TESS Ad-Mixer layers k ASCII grids onto a single image, while also mixing the colors of corresponding cells from each of k ASCII grids into proportional amounts that accurately reflect their q values. Each of the cells, Q i (x,y), from each of the k ASCII grids, contains a q value pertinent to a single particular geographic location, (x, y). For each (x, y), a vector of the normalized associated data, \( q_{\text{norm}}^{ \to } \), is calculated so that each cell displays a proportional amount of k colors specified by the user.

$$ q_{\text{norm}}^{ \to } (x,y) = \frac{1}{{\sum\limits_{i = 1}^{k} {Q_{i} (x,y)} }}\left( {\begin{array}{*{20}c} {Q_{1} } \\ {Q_{2} } \\ {\begin{array}{*{20}c} \vdots \\ {Q_{k} } \\ \end{array} } \\ \end{array} } \right) $$
(1)

In order to avoid dividing by 0, if:

$$ \sum\limits_{i = 1}^{k} {Q_{i} (x,y) < \in } $$
(2)

where, ϵ is a near 0 value, then:

$$ q_{\text{norm}}^{ \to } = 0 $$
(3)

.

Color computation

In order to generate the output image, \( q_{\text{norm}}^{ \to } \) and the RGB code values specified for each cluster are integrated for each pixel.

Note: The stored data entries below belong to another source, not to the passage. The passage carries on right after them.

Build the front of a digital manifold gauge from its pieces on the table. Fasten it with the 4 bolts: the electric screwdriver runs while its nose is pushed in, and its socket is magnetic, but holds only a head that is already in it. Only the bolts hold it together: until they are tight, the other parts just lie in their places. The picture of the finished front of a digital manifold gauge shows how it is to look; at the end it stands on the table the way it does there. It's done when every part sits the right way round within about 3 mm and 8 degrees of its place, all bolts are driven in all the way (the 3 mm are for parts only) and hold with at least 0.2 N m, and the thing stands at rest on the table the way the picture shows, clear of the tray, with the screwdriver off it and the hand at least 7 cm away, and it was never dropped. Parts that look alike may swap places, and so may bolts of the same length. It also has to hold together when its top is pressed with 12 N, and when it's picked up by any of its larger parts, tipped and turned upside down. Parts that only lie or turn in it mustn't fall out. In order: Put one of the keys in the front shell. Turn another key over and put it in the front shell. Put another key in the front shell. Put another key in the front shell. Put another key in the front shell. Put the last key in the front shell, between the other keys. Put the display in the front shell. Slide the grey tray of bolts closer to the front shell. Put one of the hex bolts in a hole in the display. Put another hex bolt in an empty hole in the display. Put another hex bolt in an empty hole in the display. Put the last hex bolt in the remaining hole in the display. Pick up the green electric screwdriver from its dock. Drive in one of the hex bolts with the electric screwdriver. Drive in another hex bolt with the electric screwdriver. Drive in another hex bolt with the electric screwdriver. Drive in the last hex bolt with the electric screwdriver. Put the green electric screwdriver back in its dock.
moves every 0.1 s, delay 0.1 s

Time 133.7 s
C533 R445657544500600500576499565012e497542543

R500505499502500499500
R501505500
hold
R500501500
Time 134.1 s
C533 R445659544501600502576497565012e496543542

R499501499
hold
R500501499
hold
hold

$$ R = q_{\text{norm}}^{{ \to \quad {\text{T}}}} \left( {\begin{array}{*{20}c} {r_{1} } \\ {r_{2} } \\ {\begin{array}{*{20}c} \vdots \\ {r_{k} } \\ \end{array} } \\ \end{array} } \right) $$
(4)
$$ G = q_{\text{norm}}^{{ \to \quad {\text{T}}}} \left( {\begin{array}{*{20}c} {g_{1} } \\ {g_{2} } \\ {\begin{array}{*{20}c} \vdots \\ {g_{k} } \\ \end{array} } \\ \end{array} } \right) $$
(5)
$$ B = q_{\text{norm}}^{{ \to \quad {\text{T}}}} \left( {\begin{array}{*{20}c} {b_{1} } \\ {b_{2} } \\ {\begin{array}{*{20}c} \vdots \\ {b_{k} } \\ \end{array} } \\ \end{array} } \right) $$
(6)

where each r i , g i , b i , are the color components (red, green and blue, respectively) previously specified by the user, designated for the ith cluster, and R, G, B are the color components for this pixel in the final image. The program computes R, G, B for every pixel designated by the input ASCII grids. These pixel values are used to construct a PNG image using Java’s BufferedImage class. The resulting PNG image (Fig. 2b) is a complete representation of the spatially interpolated Q matrix as generated by TESS.

Advantages of using TESS Ad-Mixer

TESS Ad-Mixer improves upon existing methods for representing the spatial distribution of population structure. Specifically, TESS Ad-Mixer: (1) allows users to choose colors for different clusters; (2) generates a single image of multiple clusters from TESS posterior predictive ASCII files; and (3) shows areas of cluster overlap from q values, which are represented by color mixing the pixels in question (Fig. 2c). Color mixing is especially useful for displaying adjacent clusters with large degrees of overlap (Fig. 2d) compared to methods based on Universal Kriging (Fig. 1d). The single output image generated by TESS Ad-Mixer can be georeferenced to maps using programs, such as ArcMap (ESRI Corp.).